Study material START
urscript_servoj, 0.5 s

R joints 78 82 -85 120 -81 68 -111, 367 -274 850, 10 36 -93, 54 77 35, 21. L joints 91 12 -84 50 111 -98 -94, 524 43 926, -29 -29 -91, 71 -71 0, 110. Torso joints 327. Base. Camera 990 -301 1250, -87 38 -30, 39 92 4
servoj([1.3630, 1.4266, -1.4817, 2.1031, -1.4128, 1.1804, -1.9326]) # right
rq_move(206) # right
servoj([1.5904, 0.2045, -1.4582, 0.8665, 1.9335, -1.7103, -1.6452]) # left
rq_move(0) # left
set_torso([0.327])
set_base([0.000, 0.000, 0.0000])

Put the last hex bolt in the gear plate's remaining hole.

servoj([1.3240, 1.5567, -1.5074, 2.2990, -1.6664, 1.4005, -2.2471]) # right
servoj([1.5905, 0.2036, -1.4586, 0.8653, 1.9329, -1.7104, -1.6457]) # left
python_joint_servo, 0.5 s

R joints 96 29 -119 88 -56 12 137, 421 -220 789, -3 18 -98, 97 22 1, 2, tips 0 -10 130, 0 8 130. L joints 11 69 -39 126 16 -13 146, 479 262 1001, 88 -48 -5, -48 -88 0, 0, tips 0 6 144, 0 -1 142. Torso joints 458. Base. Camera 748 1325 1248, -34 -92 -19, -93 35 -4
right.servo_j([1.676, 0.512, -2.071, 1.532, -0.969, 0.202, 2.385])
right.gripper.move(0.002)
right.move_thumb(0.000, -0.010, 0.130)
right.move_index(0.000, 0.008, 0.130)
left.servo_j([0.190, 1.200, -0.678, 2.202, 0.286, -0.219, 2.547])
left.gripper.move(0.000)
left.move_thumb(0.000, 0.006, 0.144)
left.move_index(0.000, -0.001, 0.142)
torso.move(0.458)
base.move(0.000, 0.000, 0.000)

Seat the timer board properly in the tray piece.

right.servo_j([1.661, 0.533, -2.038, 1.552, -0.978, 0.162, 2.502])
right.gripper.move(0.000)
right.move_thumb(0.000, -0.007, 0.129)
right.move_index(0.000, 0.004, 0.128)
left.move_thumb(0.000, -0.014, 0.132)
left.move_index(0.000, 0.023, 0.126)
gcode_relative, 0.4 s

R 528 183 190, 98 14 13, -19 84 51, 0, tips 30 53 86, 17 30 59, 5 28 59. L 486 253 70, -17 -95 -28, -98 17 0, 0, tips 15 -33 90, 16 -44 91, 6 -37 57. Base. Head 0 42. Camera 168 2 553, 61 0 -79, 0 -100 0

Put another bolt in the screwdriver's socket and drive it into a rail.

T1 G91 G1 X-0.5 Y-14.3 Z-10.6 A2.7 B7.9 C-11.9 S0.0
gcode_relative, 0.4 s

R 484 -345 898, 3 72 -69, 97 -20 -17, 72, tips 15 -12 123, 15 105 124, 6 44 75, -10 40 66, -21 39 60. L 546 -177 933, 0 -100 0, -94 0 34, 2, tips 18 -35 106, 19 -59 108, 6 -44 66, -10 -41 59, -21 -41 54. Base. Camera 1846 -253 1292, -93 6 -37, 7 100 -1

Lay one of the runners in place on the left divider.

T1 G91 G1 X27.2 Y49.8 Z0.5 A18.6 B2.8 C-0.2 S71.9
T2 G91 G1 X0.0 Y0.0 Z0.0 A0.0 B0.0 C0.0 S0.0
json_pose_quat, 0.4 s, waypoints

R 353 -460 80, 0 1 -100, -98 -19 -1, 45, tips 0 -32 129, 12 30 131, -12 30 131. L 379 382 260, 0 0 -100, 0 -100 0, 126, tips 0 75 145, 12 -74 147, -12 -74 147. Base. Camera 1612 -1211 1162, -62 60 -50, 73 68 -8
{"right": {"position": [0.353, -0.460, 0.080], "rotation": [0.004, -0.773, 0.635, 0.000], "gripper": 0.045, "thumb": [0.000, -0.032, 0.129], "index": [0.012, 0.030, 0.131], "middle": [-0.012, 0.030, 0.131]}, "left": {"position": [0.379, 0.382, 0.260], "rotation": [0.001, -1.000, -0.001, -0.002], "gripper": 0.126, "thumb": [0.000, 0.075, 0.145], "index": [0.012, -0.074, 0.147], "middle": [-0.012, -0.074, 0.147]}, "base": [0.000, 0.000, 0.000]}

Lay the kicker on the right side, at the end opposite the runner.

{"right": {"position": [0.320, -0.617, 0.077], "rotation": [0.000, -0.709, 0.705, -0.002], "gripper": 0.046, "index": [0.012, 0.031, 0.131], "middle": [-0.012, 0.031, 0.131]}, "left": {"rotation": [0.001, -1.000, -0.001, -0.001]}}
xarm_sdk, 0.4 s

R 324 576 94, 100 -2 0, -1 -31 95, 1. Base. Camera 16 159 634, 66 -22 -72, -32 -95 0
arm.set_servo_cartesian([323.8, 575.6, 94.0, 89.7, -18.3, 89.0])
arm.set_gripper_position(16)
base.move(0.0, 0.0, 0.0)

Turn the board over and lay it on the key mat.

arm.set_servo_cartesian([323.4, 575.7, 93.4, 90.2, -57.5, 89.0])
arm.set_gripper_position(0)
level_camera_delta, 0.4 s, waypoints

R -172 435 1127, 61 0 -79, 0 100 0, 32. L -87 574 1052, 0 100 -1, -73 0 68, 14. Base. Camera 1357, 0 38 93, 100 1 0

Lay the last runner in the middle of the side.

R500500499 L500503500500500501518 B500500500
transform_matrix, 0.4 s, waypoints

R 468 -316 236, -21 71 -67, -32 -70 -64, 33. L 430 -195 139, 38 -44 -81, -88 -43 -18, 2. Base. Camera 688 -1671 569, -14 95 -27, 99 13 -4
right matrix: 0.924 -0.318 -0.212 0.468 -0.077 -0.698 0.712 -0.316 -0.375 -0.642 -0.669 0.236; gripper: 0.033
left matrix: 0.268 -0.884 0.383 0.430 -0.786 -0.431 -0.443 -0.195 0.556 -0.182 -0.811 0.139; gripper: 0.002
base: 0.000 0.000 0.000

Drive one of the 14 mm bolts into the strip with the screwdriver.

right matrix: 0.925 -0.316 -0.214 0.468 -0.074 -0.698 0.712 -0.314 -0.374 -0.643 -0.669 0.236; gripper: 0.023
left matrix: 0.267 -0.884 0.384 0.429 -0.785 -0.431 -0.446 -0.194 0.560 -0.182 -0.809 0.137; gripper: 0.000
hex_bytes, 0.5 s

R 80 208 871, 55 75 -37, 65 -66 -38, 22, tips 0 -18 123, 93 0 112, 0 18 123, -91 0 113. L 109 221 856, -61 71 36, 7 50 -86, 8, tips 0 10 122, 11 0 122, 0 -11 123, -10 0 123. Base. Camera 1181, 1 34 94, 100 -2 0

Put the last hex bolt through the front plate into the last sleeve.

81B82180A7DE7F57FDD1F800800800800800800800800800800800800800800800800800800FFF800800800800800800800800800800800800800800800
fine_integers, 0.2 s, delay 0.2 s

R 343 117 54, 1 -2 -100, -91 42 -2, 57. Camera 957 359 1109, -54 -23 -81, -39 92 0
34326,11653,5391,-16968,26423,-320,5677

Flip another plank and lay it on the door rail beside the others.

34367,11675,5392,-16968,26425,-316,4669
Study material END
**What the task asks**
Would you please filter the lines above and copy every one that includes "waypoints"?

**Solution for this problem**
json_pose_quat, 0.4 s, waypoints
level_camera_delta, 0.4 s, waypoints
transform_matrix, 0.4 s, waypoints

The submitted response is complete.